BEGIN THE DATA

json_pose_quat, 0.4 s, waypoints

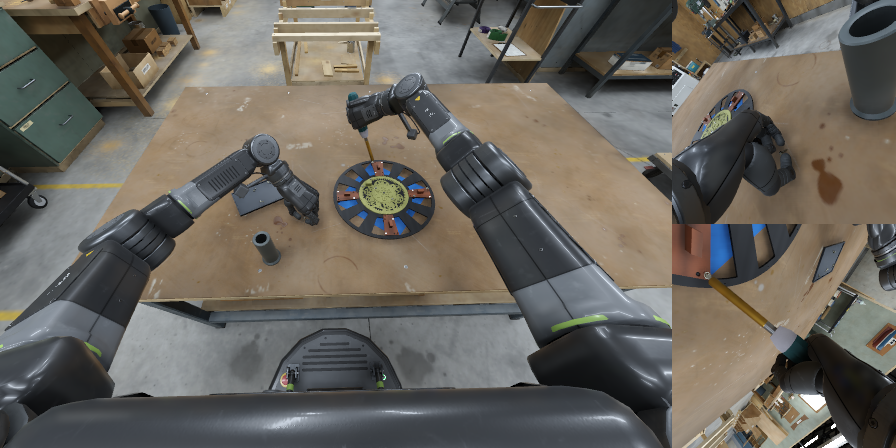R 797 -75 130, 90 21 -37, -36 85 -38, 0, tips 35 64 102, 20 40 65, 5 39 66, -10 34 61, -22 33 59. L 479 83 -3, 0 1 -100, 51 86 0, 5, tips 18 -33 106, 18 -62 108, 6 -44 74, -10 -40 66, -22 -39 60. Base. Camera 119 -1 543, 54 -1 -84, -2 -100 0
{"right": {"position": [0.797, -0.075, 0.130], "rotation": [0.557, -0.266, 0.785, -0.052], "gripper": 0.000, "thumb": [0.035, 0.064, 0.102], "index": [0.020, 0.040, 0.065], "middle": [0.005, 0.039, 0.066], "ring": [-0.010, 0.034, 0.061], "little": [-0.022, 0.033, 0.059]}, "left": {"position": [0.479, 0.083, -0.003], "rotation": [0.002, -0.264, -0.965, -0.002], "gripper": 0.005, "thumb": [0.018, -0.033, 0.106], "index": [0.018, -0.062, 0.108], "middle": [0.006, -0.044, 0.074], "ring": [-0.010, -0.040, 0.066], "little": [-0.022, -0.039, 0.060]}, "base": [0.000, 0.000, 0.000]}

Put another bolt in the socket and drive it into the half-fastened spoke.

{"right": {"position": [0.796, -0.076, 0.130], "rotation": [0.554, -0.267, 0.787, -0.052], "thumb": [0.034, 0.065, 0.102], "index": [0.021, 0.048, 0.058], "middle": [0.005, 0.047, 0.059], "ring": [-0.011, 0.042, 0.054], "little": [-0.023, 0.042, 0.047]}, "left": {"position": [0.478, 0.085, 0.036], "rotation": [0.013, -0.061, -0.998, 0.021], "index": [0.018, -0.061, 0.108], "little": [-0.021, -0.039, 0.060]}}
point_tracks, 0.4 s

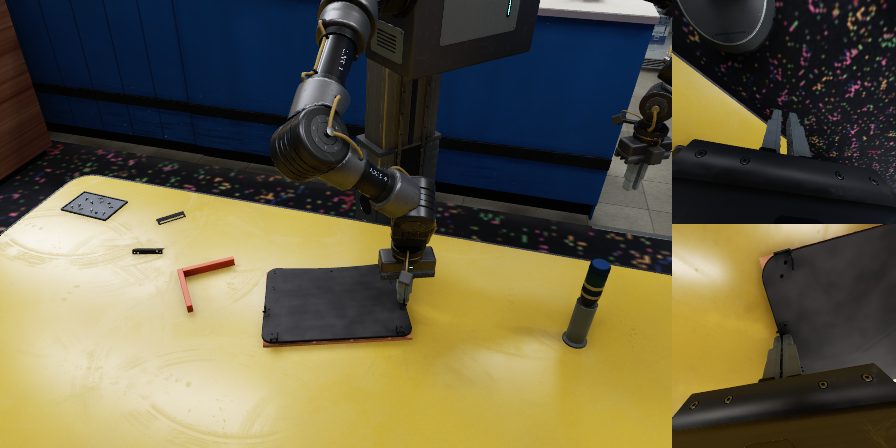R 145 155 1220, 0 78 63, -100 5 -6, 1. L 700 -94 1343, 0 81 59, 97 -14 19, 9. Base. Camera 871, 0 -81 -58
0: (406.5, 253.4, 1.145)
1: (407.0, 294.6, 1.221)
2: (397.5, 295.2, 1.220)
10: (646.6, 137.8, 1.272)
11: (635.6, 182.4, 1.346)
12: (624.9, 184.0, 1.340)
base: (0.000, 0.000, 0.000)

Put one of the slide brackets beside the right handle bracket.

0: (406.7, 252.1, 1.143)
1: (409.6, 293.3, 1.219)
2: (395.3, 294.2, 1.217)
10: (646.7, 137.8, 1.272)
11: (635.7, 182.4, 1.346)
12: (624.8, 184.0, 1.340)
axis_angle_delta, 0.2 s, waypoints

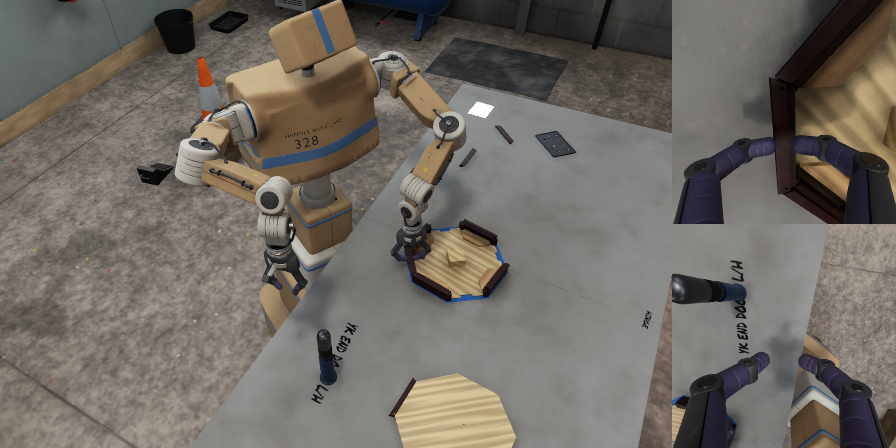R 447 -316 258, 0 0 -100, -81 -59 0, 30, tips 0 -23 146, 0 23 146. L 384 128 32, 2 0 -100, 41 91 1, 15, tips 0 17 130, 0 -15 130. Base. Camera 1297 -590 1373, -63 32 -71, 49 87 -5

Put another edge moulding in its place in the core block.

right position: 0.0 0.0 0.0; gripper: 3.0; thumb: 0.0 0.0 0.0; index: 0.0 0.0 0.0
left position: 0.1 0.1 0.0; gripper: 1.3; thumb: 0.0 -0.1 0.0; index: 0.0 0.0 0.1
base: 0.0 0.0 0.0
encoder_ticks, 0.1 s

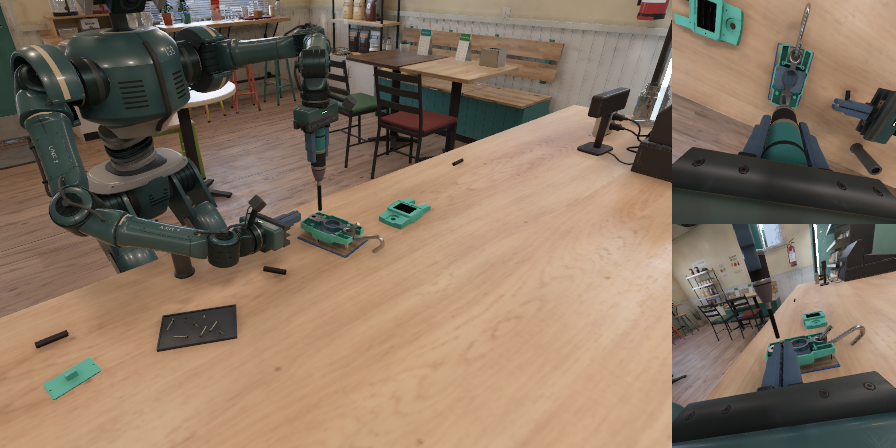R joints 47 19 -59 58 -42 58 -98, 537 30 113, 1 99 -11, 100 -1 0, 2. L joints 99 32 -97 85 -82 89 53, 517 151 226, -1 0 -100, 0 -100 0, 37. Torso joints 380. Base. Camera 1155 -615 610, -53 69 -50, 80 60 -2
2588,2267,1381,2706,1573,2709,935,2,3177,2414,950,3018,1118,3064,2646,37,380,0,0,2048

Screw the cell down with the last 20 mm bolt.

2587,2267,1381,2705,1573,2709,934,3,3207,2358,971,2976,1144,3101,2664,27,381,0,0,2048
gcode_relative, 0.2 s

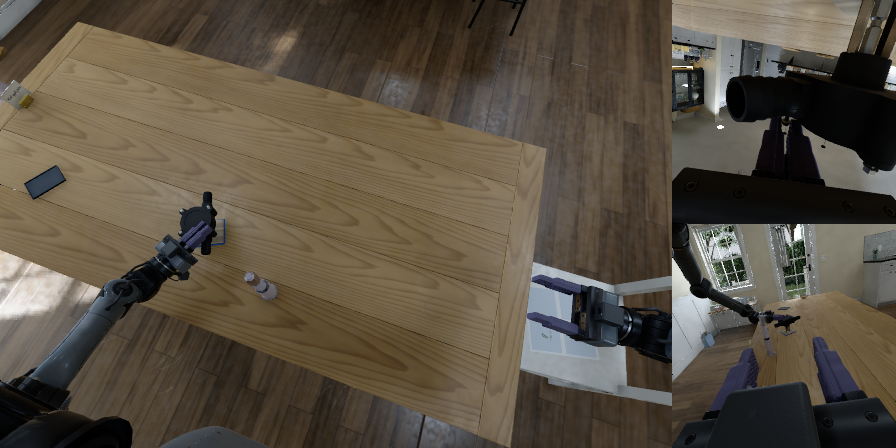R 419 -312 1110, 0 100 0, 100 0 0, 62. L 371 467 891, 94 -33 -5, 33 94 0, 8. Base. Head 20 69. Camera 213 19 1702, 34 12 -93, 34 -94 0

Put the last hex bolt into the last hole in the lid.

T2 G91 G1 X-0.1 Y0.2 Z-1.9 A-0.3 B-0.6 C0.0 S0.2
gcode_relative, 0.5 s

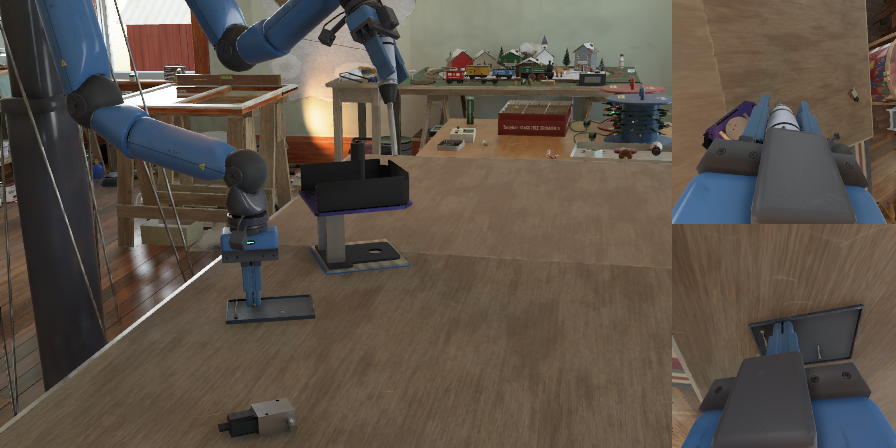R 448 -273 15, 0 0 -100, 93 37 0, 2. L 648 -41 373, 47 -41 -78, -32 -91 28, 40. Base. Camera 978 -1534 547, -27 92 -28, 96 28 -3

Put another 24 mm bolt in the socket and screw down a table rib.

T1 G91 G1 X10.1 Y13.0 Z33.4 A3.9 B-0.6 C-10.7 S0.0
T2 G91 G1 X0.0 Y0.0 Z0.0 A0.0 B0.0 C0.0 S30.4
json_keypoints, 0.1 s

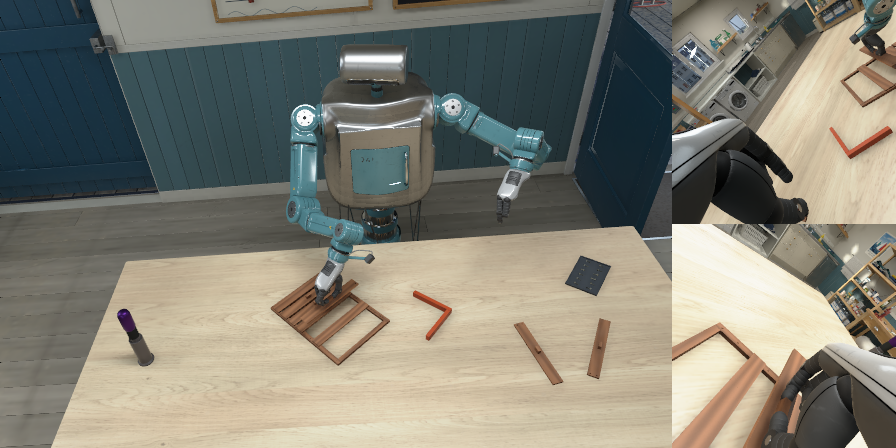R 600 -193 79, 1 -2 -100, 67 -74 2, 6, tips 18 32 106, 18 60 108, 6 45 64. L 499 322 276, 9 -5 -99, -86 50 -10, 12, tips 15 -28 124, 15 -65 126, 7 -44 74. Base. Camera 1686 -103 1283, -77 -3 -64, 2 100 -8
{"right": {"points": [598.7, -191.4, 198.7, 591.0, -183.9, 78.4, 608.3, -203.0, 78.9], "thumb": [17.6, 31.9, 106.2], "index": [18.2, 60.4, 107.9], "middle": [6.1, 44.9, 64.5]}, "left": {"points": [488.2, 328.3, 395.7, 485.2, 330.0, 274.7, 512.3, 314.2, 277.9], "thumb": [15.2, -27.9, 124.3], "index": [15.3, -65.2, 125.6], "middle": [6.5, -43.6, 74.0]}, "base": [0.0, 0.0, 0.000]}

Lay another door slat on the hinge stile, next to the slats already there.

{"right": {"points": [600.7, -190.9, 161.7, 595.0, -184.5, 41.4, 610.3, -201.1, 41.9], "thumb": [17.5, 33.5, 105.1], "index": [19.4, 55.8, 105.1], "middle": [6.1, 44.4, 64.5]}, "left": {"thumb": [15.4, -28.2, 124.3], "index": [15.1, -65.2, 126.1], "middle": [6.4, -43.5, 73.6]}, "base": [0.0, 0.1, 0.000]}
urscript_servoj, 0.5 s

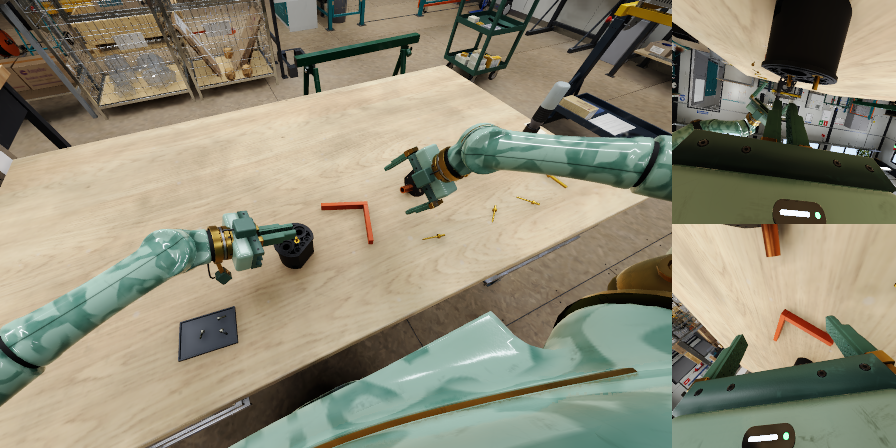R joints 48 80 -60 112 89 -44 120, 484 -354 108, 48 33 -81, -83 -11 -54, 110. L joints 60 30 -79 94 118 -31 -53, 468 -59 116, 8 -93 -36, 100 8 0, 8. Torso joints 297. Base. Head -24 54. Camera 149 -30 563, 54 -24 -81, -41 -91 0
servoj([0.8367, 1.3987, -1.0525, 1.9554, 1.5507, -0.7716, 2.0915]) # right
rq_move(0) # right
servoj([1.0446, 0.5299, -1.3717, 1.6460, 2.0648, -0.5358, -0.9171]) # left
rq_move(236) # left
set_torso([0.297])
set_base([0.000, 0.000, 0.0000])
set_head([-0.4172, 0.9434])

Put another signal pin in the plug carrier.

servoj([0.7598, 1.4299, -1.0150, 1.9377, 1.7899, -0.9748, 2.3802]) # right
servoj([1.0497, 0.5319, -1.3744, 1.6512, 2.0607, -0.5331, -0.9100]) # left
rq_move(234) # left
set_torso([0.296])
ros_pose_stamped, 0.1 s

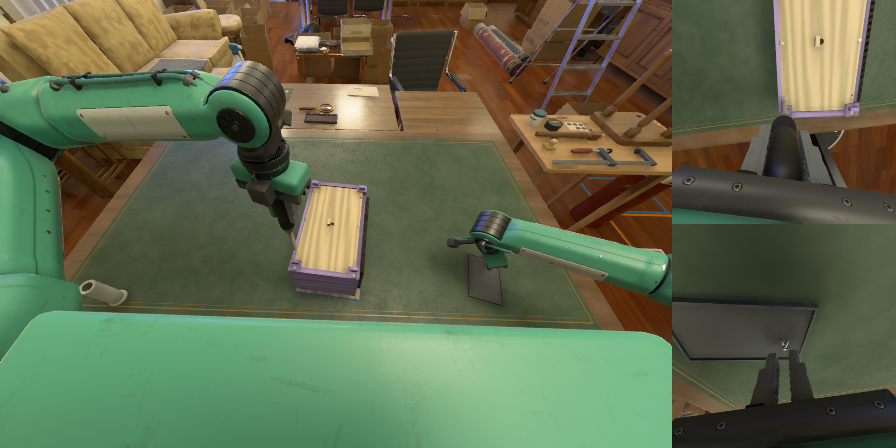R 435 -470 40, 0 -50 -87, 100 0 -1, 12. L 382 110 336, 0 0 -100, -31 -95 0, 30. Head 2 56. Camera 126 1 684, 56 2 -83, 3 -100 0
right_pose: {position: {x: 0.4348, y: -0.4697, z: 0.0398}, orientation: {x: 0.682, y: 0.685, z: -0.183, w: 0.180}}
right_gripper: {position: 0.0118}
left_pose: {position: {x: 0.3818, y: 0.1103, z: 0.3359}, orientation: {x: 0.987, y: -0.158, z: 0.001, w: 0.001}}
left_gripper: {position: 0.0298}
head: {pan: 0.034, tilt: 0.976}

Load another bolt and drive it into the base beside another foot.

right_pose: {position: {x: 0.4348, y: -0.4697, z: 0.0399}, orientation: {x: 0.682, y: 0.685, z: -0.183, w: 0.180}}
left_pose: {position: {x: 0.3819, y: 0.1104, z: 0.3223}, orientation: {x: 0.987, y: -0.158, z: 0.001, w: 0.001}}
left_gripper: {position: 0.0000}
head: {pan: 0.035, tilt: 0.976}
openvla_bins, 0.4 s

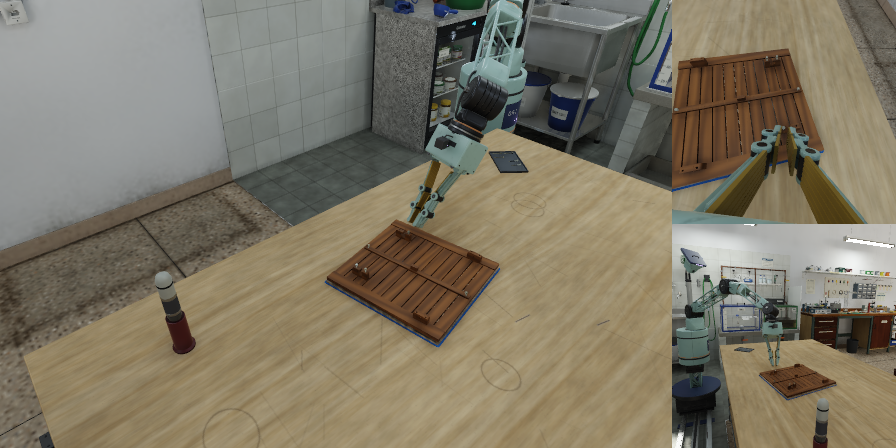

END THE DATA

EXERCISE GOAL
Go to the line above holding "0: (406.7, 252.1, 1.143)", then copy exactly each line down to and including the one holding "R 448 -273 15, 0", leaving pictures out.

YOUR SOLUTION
0: (406.7, 252.1, 1.143)
1: (409.6, 293.3, 1.219)
2: (395.3, 294.2, 1.217)
10: (646.7, 137.8, 1.272)
11: (635.7, 182.4, 1.346)
12: (624.8, 184.0, 1.340)
axis_angle_delta, 0.2 s, waypoints

R 447 -316 258, 0 0 -100, -81 -59 0, 30, tips 0 -23 146, 0 23 146. L 384 128 32, 2 0 -100, 41 91 1, 15, tips 0 17 130, 0 -15 130. Base. Camera 1297 -590 1373, -63 32 -71, 49 87 -5

Put another edge moulding in its place in the core block.

right position: 0.0 0.0 0.0; gripper: 3.0; thumb: 0.0 0.0 0.0; index: 0.0 0.0 0.0
left position: 0.1 0.1 0.0; gripper: 1.3; thumb: 0.0 -0.1 0.0; index: 0.0 0.0 0.1
base: 0.0 0.0 0.0
encoder_ticks, 0.1 s

R joints 47 19 -59 58 -42 58 -98, 537 30 113, 1 99 -11, 100 -1 0, 2. L joints 99 32 -97 85 -82 89 53, 517 151 226, -1 0 -100, 0 -100 0, 37. Torso joints 380. Base. Camera 1155 -615 610, -53 69 -50, 80 60 -2
2588,2267,1381,2706,1573,2709,935,2,3177,2414,950,3018,1118,3064,2646,37,380,0,0,2048

Screw the cell down with the last 20 mm bolt.

2587,2267,1381,2705,1573,2709,934,3,3207,2358,971,2976,1144,3101,2664,27,381,0,0,2048
gcode_relative, 0.2 s

R 419 -312 1110, 0 100 0, 100 0 0, 62. L 371 467 891, 94 -33 -5, 33 94 0, 8. Base. Head 20 69. Camera 213 19 1702, 34 12 -93, 34 -94 0

Put the last hex bolt into the last hole in the lid.

T2 G91 G1 X-0.1 Y0.2 Z-1.9 A-0.3 B-0.6 C0.0 S0.2
gcode_relative, 0.5 s

R 448 -273 15, 0 0 -100, 93 37 0, 2. L 648 -41 373, 47 -41 -78, -32 -91 28, 40. Base. Camera 978 -1534 547, -27 92 -28, 96 28 -3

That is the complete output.